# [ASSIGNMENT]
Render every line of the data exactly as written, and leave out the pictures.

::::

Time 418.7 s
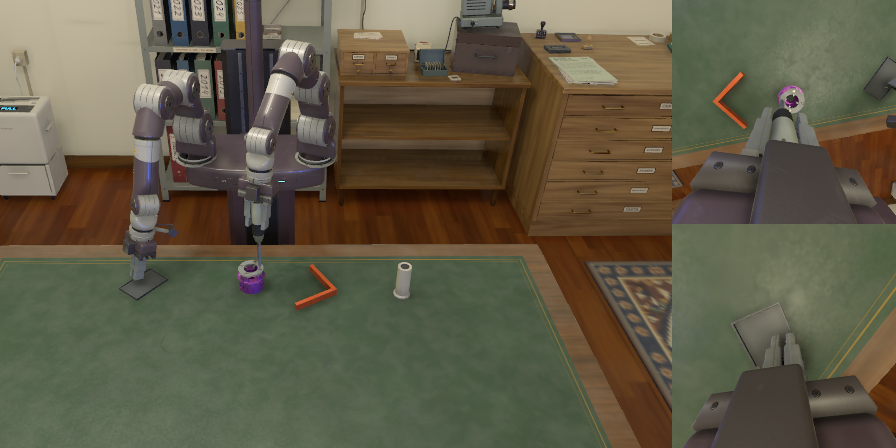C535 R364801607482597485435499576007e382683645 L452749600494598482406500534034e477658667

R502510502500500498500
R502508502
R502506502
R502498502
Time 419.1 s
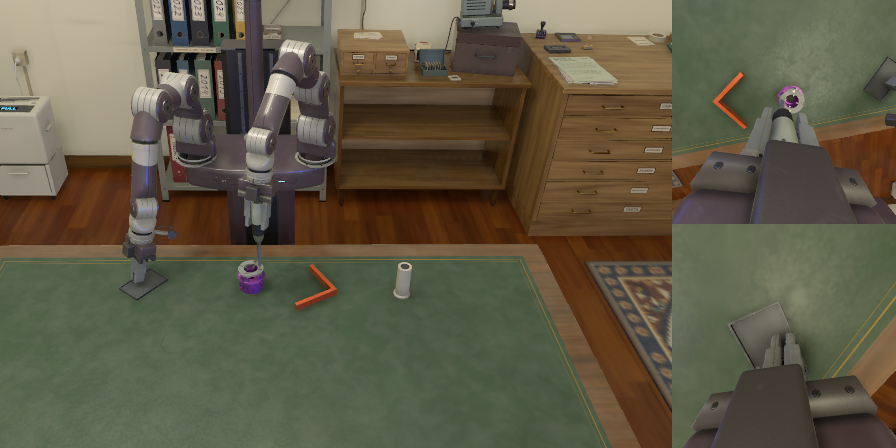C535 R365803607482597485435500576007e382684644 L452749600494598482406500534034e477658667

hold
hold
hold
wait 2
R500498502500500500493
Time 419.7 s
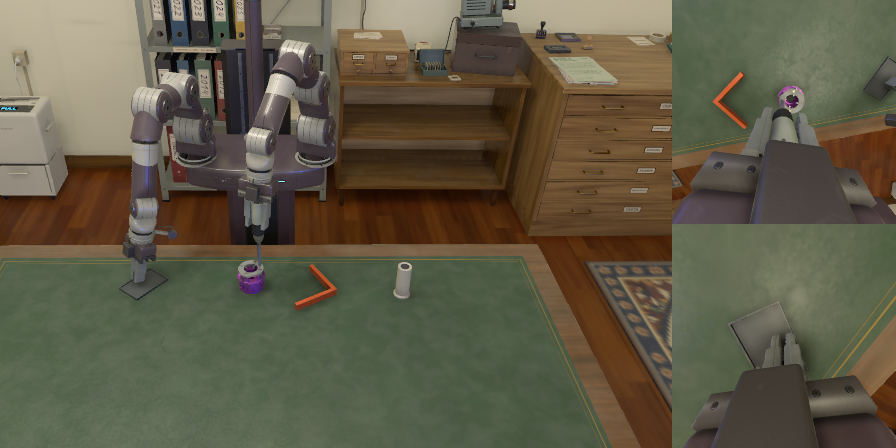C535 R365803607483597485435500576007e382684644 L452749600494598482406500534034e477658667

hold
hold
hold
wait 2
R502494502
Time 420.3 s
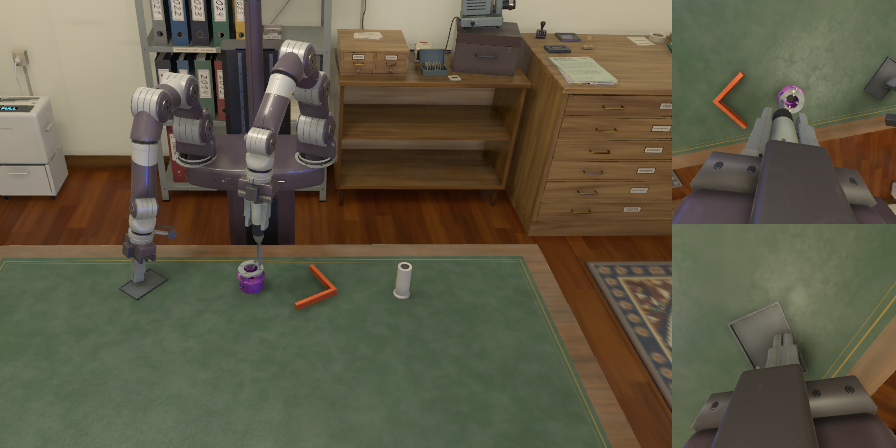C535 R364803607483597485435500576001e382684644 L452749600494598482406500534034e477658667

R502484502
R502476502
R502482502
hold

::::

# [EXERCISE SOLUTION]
Time 418.7 s
C535 R364801607482597485435499576007e382683645 L452749600494598482406500534034e477658667

R502510502500500498500
R502508502
R502506502
R502498502
Time 419.1 s
C535 R365803607482597485435500576007e382684644 L452749600494598482406500534034e477658667

hold
hold
hold
wait 2
R500498502500500500493
Time 419.7 s
C535 R365803607483597485435500576007e382684644 L452749600494598482406500534034e477658667

hold
hold
hold
wait 2
R502494502
Time 420.3 s
C535 R364803607483597485435500576001e382684644 L452749600494598482406500534034e477658667

R502484502
R502476502
R502482502
hold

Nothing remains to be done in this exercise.